JP4570436B2 - Metal mesh and wiring pattern transfer sheet - Google Patents

Description

  The present invention relates to a metal mesh and a wiring pattern, and more particularly to a metal mesh that is made of fine wires and has high light transmittance and is self-supporting, and a fine wiring pattern transfer sheet that can be transferred to various supports.

  In recent years, since advanced use of electromagnetic waves such as wireless networks and RF-IDs has become active, EMC countermeasures for electronic devices and the like have become urgent. Among them, there is an increasing demand for a shielding material having transparency for use in plasma display panels and window glass. For such applications, a wire mesh knitted in a metal wire or a metal wire mesh formed on a transparent base material such as polyester is used when particularly high transparency is required.

  As a method for forming such a fine metal mesh, a method is generally used in which a photoresist is applied to a metal foil affixed or formed on a resin, imagewise exposed, and then developed, etched, and resist stripped. is there. Further, for example, Japanese Patent Laid-Open No. 2000-196285 discloses a method of forming a conductive pattern by printing a conductive paste and performing electroless plating. Japanese Patent Laid-Open No. 2000-261186 discloses a method in which metal particles for electroless plating catalyst are uniformly provided on the surface of a support and a photoresist layer is further provided thereon, followed by pattern formation by a wet process. A method of forming a conductive pattern by electrolytic plating or resist stripping is disclosed.

  However, it is difficult to form a self-supporting fine wire metal mesh by any of the above methods. As a technique for forming a self-supporting mesh, Patent Document 1 discloses a method using a photoresist. However, since the process is complicated and thinning is limited to metal foil, it is self-supporting. There has been a strong demand for obtaining a thin metal mesh with a simple method.

  In recent years, electronic devices have been miniaturized, and in order to realize these, it is necessary to increase the number of printed circuit boards and the density of circuits. For this purpose, a multilayer wiring board is produced by a method called a build-up method. This is because a circuit pattern is formed by laminating an insulating layer and a copper foil on a substrate having a circuit pattern, and electrical connection is made between the layers via via holes. By repeating this, a multilayered wiring substrate is obtained.
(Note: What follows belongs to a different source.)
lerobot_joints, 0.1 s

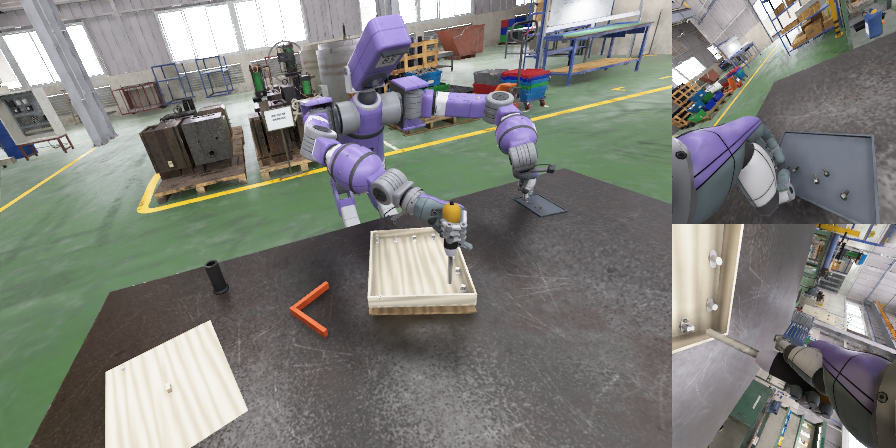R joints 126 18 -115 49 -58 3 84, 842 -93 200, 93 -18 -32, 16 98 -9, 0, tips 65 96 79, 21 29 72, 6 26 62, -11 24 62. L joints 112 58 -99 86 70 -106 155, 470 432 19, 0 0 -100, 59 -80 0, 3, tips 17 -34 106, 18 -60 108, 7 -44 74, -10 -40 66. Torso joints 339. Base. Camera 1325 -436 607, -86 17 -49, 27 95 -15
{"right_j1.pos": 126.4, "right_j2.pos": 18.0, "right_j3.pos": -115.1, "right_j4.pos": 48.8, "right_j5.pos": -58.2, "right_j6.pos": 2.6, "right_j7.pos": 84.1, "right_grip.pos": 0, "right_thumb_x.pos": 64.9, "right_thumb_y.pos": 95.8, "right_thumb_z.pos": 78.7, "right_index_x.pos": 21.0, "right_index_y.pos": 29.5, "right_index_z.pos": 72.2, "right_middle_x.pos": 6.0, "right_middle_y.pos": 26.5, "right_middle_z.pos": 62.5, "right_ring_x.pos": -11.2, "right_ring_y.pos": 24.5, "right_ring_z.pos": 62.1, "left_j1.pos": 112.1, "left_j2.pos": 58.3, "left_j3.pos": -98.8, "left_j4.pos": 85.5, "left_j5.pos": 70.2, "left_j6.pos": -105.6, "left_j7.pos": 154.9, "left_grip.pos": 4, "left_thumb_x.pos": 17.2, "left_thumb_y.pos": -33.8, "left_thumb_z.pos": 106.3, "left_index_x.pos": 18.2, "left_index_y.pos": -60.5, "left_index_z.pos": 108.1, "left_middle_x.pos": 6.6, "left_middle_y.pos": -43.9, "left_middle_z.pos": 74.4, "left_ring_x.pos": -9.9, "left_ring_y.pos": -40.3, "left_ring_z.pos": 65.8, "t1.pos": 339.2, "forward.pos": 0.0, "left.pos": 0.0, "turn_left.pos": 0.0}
In order to obtain a fine pattern by this method, it is disclosed in Patent Document 2 on an insulating layer to be laminated. Although a method for directly transferring a circuit pattern has been disclosed, the creation of a transfer sheet requires a complicated process, and improvements are required such that the film thickness is limited to the thickness of the metal foil.
JP 2002-275661 A Japanese Patent Laid-Open No. 10-178255

  An object of the present invention is to provide a thin metal metal mesh that is self-supporting in an easy process. Another object of the present invention is to provide a fine wiring pattern transfer sheet capable of transferring a thin metal pattern to another support using an adhesive in an easy process.

  1. A silver fine wire lattice image formed by silver halide diffusion transfer method is plated with a metal on a support having a protein-containing undercoat layer, and a solution containing a proteolytic enzyme is allowed to act thereon. A self-supporting fine metal mesh obtained by peeling an image from a support.

  2. On a support having a protein-containing undercoat layer, a fine silver wiring pattern formed by silver halide diffusion transfer method is plated with a metal, and a solution containing a proteolytic enzyme is allowed to act thereon, so that the plated metal fine wiring A fine wiring pattern transfer sheet capable of transferring a pattern to another support using an adhesive.

  According to the present invention, it is possible to provide a self-supporting metal mesh which is a thin layer and is made of a thin line and has a high light transmittance by a simple method. In addition, a fine wiring pattern transfer sheet that can transfer a fine metal wiring to another support with a thin layer using an adhesive can be provided by a simple method.

  Hereinafter, the present invention will be described in detail. In the present invention, the silver fine wire lattice image and the fine silver wiring pattern are formed by a silver halide diffusion transfer method. As described in JP-A-2003-77350, the method for forming a conductive silver film by this technique is provided with a layer containing a heavy metal such as palladium or a sulfide thereof as a physical development nucleus in advance on a support, A silver halide emulsion layer is provided thereon. By subjecting the silver halide emulsion layer to imagewise exposure and processing with an alkaline developer containing a soluble silver complex salt forming agent and a reducing agent, the silver ions supplied from the unexposed silver halide emulsion are physically developed. A conductive silver film is deposited on the nucleus to form an image.

In the present invention, the support has a protein-containing subbing layer. Specifically, gelatin, albumin, casein or a mixture thereof is preferably used. The amount of protein in the layer is preferably 10 to 300 mg per 1 m ² . In the present invention, the physical development nuclei may be previously contained in the protein-containing undercoat layer, or even if the protein-containing undercoat layer is impregnated after coating, the physical development nuclei are contained on the undercoat layer. A layer may be provided.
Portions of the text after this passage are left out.